Strong distressed fundraising helped drive a strong overall fundraising environment into the second quarter. U.S. firms raised about $47 billion in Q2, bringing total fundraising to $90.9 billion through the first six months, Buyouts data showed.

Several LP sources called the fundraising environment strong through the end of the first half. Total fundraising was likely bolstered by several top-performing managers marketing significantly larger funds, often shortly after final closes on their predecessors, sources said.

Enterprise-software giants Thoma Bravo and Vista Equity Partners are marketing megafunds less than two years after raising their previous flagship vehicles. In the middle market, LP demand enabled firms like Waud Capital Partners and Juggernaut Capital Partners to exceed their fund targets in the first half of 2016.

LP demand also reduced the time required to raise a new fund. As of April, it took less than 14 months on average for private equity firms to hit their fund targets, according to Preqin. That’s the average fundraise since 2007.
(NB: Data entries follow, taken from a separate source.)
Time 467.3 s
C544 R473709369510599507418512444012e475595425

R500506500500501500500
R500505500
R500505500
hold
“You’re really seeing LPs trying to crowd in, and even accelerating their due-diligence process to try to fit in certain funds,” said Eric Zoller, founder of placement agent Sixpoint Partners. “LPs are willing to act more quickly, put other things aside, when they see something they really want.”

As the fundraising cycle turns

Some LPs are wary of general partners who return to market with much larger funds.
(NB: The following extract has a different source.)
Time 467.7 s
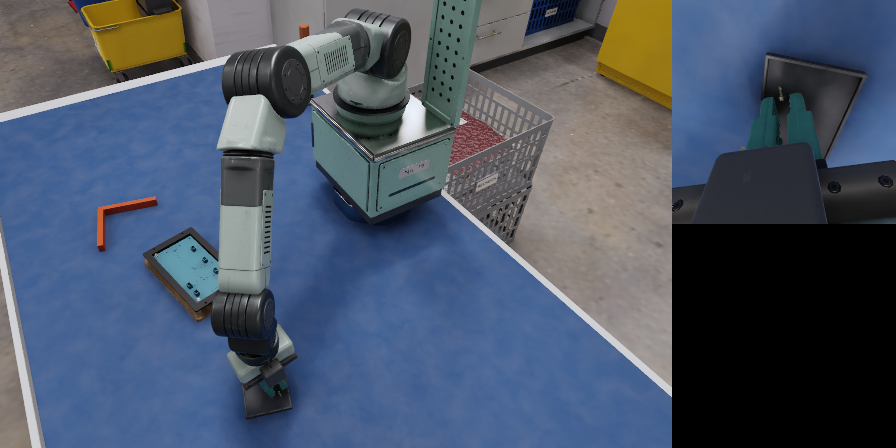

“The biggest frustration we have as LPs is when managers are coming back too quickly. Not because they need to, but because they can,” said Aberdeen’s Reed. “They want to lock down that next pool of capital before the cycle turns.”
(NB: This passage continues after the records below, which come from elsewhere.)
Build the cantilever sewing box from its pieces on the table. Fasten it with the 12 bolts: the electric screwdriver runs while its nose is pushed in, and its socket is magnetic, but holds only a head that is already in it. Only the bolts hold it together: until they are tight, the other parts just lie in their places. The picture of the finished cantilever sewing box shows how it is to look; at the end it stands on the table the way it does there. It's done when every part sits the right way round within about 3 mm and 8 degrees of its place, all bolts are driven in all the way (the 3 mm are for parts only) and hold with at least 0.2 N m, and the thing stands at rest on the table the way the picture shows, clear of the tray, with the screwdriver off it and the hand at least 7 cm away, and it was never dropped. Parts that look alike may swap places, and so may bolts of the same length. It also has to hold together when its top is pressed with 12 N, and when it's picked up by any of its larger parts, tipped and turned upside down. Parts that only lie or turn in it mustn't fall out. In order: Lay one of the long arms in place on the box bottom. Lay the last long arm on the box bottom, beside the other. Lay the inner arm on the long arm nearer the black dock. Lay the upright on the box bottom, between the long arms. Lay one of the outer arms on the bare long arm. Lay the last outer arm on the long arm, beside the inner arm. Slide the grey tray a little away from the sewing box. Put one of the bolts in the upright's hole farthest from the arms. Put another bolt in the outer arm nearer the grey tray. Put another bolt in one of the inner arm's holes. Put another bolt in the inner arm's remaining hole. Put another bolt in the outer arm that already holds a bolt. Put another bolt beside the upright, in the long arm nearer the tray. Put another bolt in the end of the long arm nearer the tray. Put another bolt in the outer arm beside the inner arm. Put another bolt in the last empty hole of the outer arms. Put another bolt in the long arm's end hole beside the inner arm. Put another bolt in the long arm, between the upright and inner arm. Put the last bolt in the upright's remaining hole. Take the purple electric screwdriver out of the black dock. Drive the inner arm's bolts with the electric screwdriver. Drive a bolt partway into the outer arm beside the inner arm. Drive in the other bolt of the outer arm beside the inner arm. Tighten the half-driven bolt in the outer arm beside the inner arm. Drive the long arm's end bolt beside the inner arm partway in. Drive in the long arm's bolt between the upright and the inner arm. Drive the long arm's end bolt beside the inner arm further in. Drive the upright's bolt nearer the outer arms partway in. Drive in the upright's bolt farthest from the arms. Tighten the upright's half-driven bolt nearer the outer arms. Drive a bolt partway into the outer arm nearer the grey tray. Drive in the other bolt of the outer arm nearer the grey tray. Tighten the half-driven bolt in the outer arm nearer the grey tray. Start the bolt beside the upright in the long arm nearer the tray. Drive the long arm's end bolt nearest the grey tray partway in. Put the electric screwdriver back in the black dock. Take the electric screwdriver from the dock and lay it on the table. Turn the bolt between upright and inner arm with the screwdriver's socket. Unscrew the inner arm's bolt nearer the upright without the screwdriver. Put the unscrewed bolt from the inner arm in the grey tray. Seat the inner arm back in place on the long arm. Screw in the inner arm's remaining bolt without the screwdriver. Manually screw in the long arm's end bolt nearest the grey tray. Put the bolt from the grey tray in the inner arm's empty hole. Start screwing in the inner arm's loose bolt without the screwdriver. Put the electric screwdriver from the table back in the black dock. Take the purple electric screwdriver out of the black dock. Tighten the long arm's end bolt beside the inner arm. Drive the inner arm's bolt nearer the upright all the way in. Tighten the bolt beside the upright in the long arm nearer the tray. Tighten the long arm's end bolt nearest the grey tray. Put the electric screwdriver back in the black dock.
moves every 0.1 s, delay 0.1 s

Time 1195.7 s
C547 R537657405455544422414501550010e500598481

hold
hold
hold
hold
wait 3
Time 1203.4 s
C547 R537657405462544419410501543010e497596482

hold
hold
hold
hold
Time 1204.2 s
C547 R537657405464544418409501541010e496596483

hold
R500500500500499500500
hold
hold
Anecdotal evidence suggests the fundraising cycle may turn at some point over the next few quarters. As exit volumes decline, public pension LPs like Los Angeles City Employees’ Retirement System, Los Angeles County Employee Retirement System and Teachers’ Retirement System of Louisiana are starting to see capital calls catch up to distributions.

Positive cash flows, driven by the strong exit environment, helped propel fundraising over the past five years. If distributions decline, it could hurt fundraising over time, several LPs told Buyouts.

Public-market volatility also remains a concern. Any market downturn caused by political instability in Europe, the Brexit, the U.S. election or other factors could cause stock prices to fall. When public equity holdings lose value, private equity starts to eat up a larger percentage of the portfolio — a phenomenon known as the denominator effect. Investors tend to commit less to PE when this happens.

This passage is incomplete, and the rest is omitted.